I have a few large (~10 GB and growing every week) which I need to convert from XML to a dataframe in R for analysis. The structure of the XML is as follows (with multiple records and a few more field elements per record):
<recordGroup>
<records>
<record>
<recordId>123442</recordId>
<reportingCountry>PT</reportingCountry>
<date>2020-02-20</date>
<field>
<fieldName>Gender</fieldName>
<fieldValue>F</fieldValue>
</field>
<field>
<fieldName>Age</fieldName>
<fieldValue>57</fieldValue>
</field>
<field>
<fieldName>ClinicalSymptoms</fieldName>
<fieldValue>COUGH</fieldValue>
<fieldValue>FEVER</fieldValue>
<fieldValue>O</fieldValue>
<fieldValue>RUNOS</fieldValue>
<fieldValue>SBREATH</fieldValue>
</field>
</record>
</records>
</recordGroup>
I have been trying to find the most efficient way of extracting the data and converting them to a data.frame, however one major challenge is that the files are quite large and both XML and XML2 run into problems apart that it takes hours to process. My current strategy is using xmlEventParse
using the code below, but this seems to be even more inefficient.

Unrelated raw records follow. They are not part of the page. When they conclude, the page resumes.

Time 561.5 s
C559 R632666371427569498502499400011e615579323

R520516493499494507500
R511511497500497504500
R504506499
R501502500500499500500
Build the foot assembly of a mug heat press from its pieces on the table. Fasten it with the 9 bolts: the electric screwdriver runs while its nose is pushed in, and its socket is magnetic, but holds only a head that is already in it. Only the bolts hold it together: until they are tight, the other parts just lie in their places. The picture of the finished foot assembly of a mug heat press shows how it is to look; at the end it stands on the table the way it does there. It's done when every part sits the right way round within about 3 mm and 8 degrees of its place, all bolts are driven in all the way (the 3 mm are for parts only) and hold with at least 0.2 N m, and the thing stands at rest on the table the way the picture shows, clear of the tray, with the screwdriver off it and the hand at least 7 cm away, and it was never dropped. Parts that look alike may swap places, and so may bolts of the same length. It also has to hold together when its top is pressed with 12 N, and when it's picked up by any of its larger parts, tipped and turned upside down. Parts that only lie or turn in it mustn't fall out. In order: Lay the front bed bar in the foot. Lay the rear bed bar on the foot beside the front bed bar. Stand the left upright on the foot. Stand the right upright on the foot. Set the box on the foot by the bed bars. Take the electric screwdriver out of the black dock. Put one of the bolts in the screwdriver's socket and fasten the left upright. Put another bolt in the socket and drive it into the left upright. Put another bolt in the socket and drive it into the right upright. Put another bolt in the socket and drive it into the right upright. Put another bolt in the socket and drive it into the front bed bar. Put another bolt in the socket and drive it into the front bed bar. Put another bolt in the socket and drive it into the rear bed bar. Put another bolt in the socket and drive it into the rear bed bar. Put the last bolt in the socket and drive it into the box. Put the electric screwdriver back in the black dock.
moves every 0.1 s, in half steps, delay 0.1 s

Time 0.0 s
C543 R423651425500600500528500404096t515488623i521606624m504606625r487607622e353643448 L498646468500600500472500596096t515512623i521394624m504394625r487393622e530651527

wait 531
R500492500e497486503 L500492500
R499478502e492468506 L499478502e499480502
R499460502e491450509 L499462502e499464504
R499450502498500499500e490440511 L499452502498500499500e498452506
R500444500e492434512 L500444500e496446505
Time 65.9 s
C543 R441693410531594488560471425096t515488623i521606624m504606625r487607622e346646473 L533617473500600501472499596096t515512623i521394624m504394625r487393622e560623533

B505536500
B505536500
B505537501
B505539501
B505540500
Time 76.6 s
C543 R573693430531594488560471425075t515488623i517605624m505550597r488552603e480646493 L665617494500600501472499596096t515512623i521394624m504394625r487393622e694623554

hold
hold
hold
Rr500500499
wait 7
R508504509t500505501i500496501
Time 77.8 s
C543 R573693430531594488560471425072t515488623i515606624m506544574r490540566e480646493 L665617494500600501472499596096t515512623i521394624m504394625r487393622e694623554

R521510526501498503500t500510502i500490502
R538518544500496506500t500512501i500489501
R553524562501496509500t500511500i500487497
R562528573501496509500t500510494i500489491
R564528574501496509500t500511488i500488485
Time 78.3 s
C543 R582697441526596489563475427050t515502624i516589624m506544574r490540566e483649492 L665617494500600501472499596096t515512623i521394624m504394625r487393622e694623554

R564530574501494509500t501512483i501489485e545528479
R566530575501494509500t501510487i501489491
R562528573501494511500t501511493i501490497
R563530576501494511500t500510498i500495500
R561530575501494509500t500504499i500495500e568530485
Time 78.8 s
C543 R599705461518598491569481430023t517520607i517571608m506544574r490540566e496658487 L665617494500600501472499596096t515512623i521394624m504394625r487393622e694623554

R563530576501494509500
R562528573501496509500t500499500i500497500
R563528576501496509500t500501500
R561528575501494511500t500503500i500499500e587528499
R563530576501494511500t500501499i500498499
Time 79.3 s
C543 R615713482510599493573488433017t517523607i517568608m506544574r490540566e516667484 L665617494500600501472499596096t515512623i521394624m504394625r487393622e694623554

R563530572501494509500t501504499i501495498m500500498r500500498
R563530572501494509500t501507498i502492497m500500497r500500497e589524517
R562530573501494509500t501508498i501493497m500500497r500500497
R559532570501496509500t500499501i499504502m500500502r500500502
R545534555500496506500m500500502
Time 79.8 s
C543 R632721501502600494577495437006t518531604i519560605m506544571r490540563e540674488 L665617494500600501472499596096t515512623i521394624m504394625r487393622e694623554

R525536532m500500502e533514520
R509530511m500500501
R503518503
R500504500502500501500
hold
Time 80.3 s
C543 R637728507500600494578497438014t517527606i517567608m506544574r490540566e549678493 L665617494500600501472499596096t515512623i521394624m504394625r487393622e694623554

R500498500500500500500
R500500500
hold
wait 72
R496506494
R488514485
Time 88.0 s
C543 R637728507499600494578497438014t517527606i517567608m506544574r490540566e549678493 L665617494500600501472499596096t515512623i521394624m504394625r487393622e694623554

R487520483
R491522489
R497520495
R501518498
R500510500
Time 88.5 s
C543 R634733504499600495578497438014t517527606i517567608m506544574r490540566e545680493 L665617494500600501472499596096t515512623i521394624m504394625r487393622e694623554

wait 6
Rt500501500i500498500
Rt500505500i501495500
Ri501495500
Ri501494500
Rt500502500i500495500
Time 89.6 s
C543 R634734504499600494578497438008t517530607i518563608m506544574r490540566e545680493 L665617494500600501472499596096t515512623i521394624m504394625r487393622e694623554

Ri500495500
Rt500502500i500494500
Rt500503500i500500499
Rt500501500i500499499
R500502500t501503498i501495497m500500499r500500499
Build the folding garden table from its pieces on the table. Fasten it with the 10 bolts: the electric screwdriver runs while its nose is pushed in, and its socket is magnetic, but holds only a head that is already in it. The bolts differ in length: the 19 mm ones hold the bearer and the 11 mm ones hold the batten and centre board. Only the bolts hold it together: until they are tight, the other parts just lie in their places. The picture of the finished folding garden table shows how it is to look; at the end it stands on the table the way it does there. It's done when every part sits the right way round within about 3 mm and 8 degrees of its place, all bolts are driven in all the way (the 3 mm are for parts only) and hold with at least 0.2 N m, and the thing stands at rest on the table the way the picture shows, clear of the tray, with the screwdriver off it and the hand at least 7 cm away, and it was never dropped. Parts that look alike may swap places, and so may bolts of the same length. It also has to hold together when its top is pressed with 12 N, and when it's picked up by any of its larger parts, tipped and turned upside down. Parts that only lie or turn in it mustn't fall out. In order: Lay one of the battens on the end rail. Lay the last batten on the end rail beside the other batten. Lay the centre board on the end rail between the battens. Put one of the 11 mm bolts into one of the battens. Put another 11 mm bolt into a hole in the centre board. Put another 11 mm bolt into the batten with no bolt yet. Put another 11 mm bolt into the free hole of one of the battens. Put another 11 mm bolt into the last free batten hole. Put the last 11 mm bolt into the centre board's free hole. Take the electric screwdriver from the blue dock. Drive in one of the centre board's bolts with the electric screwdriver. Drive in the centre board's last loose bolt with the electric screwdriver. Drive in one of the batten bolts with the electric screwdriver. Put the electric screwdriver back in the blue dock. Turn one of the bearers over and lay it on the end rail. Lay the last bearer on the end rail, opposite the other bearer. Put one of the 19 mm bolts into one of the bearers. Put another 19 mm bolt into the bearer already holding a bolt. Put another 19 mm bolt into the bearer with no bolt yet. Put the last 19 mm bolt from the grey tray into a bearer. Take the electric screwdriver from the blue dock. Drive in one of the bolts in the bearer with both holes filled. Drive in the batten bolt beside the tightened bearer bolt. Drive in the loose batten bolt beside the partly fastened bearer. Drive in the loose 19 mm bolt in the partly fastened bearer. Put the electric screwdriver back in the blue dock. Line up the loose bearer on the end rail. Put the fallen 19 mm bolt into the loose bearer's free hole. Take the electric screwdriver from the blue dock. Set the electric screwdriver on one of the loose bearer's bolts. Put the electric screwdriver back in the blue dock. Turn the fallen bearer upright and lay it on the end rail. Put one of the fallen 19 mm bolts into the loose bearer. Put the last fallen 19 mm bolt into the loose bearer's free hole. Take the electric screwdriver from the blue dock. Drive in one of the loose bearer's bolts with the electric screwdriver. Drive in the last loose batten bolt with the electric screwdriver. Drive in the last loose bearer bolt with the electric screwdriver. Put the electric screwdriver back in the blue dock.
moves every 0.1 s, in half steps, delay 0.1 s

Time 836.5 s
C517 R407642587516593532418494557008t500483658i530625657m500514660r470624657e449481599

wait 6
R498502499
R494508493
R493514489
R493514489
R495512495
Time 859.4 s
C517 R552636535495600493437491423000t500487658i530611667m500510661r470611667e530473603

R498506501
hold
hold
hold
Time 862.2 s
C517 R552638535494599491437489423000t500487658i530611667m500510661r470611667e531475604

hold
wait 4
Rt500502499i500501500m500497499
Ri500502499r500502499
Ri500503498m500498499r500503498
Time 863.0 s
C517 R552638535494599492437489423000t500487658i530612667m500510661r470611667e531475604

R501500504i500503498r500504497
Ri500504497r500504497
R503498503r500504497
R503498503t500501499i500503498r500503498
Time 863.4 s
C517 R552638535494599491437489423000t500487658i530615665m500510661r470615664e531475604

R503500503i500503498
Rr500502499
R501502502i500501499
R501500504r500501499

value_df <- data.frame(recordId = as.character(), vardf = as.character(), value = as.character())
nvar <- 0
xmlEventParse(xmlDoc_clean,
list(
startElement = function (name, attrs) {
tagName <<- name
},
text = function (x) {
if (nchar(x) > 0) {
if (tagName == "recordId") {
rec <<- x
} else
if (tagName == "fieldName") {
var_f <<- x
} else {
if (tagName == 'fieldValue') {
v <- x
nvar <<- nvar + 1
value_df[nvar, 1:3] <<- c(rec, var_f, v)
}
}
}
},
endElement = function (name) {
if (name == 'record') {
print(nvar)
}
}
))
I have tried XML2 (memory issues), XML (memory issues as well with the standard DOM parsing) and also was going to try to use XMLSchema but didn't manage to get it to work. Both XML and XML2 work if files are split up.
Would appreciate any guidance on improving efficiency as the files I am working with are becoming larger every week. I am using R on a linux machine.